CFS argues Father’s jurisdictional claims are moot and nonjusticiable because b-1
finding is sufficient to support jurisdiction. CFS further argues this court should not
“reopen” the b-2, b-4, and g-6 findings because Father “fails to articulate any specific
prejudice he did or likely would suffer if [these counts] were sustained in error but
22 allowed to stand.” (In re. I.A., supra, 201 Cal.App.4th at p. 1493 [declining review
where father failed to suggest “a single specific legal or practical consequence from [the]
finding, either within or outside the dependency proceedings”].)

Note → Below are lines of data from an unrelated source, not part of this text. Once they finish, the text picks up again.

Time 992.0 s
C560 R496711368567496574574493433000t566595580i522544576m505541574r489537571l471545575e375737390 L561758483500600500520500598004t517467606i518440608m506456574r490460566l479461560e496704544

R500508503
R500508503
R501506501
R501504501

In addition, CFS argues several factors militate against discretionary review of the
jurisdictional findings. These include: (1) the jurisdictional findings are not “based on
particularly pernicious or stigmatizing conduct” (D.P., supra, 14 Cal.5th at pp. 285-286);
(2) Father did not seek custody of A.L.; (3) given his incarceration, Father would not
have been able to complete reunification within the six- to twelve-month period for a
minor under age three (§ 361.5, subd. (a)(1)(B)); (4) Father waived his right to appear at
the proceedings; (5) Father’s “jurisdictional challenge is based on facts, not on a legal
question”’ and, finally; (6) parental rights have been terminated, adoption has been
ordered, and A.L. is being raised with a stable, loving family.
We agree that it is difficult to discern how Father is or may be prejudiced by the
challenged jurisdictional findings and disposition orders. The b-1 finding is sufficient to
support jurisdiction, and given his incarceration, Father could not have completed
reunification services for A.L. within the statutory time frame. (§ 361.5, subd. (a)(1)(B).)
The findings and orders also did not affect Father’s visitation, as Father did not visit A.L.
until after he was released from prison in October 2023. At the February 14, 2024
section 366.26 hearing, CFS’s reports showed and the court found A.L. did not have a
substantial positive emotional attachment to Father, and for this reason, among others, the
parental benefit exception did not apply. (§ 366.26, subd. (c)(i)(B).) Given Father’s
incarceration until October 2023, this would have been the case even if the b-2, b-4, and
23 g-6 findings had not been made, and even if Father had been offered reunification
There is also no showing that any of the challenged findings and orders prevented
A.L.’s placement with paternal relatives as an alternative to foster care. Before the
detention hearing, the PGF said he was unable to assist with A.L.’s care. At the initial
jurisdiction and disposition hearing, the PGF and PGM were present but there is no
indication they offered to care for A.L. at that time or at any other. Nor does Father
claim the challenged findings and orders had consequences for Father “ ‘ “beyond
jurisdiction.” ’ ” (D.P., supra, 14 Cal.5th at p. 285.)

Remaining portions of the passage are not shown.